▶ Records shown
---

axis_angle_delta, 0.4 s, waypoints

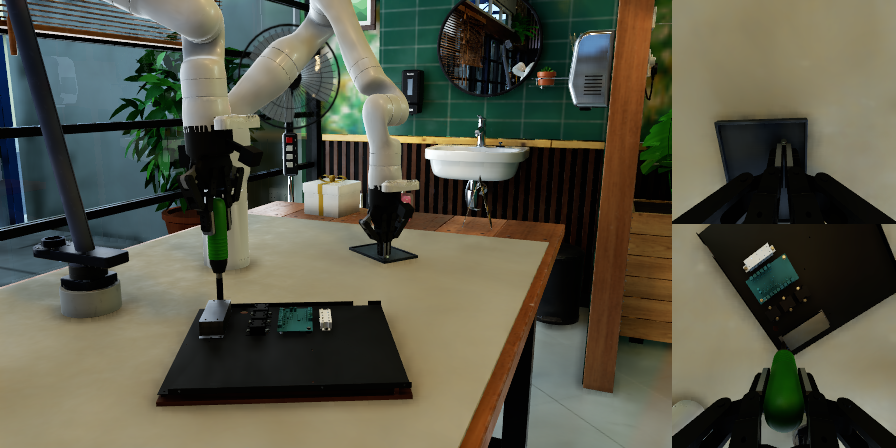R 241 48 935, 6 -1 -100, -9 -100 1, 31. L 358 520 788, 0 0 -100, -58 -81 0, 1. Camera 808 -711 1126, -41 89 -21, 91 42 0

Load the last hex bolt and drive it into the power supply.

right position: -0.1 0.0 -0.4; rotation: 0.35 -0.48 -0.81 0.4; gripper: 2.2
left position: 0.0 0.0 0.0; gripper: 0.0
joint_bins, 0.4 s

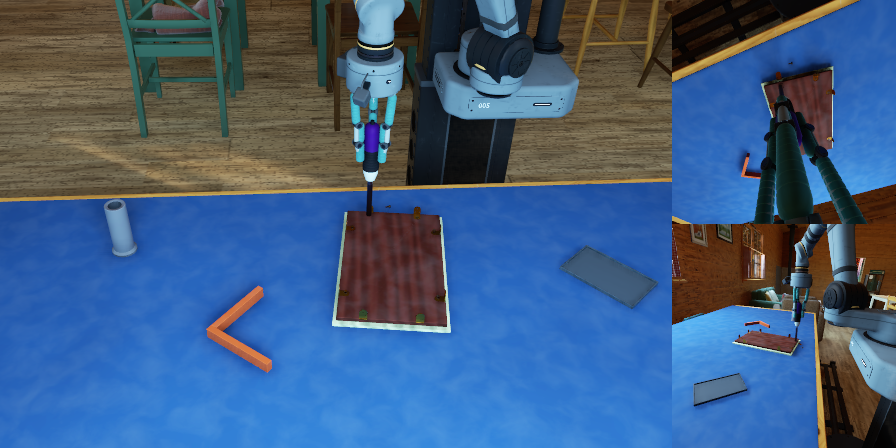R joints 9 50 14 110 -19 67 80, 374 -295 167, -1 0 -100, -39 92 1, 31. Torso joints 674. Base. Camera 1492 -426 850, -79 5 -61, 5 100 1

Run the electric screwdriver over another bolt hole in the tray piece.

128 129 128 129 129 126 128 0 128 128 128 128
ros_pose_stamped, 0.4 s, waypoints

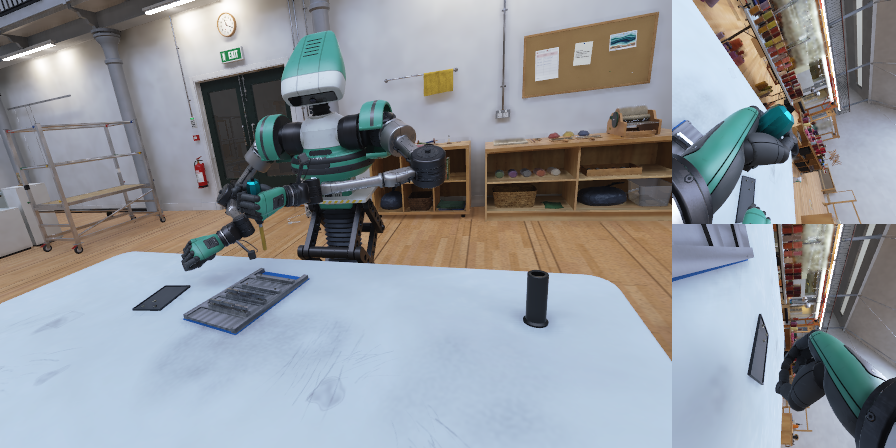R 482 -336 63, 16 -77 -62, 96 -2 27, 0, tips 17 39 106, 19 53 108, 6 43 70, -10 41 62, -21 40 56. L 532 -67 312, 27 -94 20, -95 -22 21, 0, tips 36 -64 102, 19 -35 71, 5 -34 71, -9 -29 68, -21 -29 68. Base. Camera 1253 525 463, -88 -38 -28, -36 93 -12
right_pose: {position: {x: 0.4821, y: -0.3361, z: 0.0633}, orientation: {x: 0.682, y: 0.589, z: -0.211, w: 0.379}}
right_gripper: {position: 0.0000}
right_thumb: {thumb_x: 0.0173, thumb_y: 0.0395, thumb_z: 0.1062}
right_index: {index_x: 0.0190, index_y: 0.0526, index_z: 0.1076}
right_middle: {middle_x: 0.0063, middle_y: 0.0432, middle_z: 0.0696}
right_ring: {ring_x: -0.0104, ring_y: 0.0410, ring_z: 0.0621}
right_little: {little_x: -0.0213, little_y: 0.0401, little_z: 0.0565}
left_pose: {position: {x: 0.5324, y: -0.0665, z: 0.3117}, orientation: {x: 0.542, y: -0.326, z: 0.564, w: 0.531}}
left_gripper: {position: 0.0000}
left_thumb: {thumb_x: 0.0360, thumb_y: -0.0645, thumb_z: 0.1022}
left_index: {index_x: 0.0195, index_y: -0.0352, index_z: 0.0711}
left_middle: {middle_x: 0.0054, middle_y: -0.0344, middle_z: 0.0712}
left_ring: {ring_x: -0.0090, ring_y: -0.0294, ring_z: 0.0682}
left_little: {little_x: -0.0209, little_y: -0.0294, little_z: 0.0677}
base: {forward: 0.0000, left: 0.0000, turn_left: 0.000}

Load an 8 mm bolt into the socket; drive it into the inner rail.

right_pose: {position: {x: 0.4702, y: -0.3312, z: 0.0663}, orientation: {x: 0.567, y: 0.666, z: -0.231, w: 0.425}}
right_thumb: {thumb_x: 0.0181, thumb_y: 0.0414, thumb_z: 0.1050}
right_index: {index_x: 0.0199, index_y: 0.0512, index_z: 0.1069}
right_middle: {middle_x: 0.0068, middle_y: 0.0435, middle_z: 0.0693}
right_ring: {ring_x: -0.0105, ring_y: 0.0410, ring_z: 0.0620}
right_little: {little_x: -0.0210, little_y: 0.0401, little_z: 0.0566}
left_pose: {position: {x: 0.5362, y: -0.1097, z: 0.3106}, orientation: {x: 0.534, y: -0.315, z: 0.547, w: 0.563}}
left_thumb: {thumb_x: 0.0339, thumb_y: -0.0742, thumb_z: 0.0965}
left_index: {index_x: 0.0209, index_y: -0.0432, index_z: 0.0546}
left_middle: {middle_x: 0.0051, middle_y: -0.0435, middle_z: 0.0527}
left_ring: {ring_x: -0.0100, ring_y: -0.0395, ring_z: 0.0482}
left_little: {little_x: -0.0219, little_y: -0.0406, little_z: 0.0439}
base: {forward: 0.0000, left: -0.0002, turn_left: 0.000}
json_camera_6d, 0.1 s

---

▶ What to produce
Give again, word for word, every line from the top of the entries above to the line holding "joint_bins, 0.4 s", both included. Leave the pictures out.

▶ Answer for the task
axis_angle_delta, 0.4 s, waypoints

R 241 48 935, 6 -1 -100, -9 -100 1, 31. L 358 520 788, 0 0 -100, -58 -81 0, 1. Camera 808 -711 1126, -41 89 -21, 91 42 0

Load the last hex bolt and drive it into the power supply.

right position: -0.1 0.0 -0.4; rotation: 0.35 -0.48 -0.81 0.4; gripper: 2.2
left position: 0.0 0.0 0.0; gripper: 0.0
joint_bins, 0.4 s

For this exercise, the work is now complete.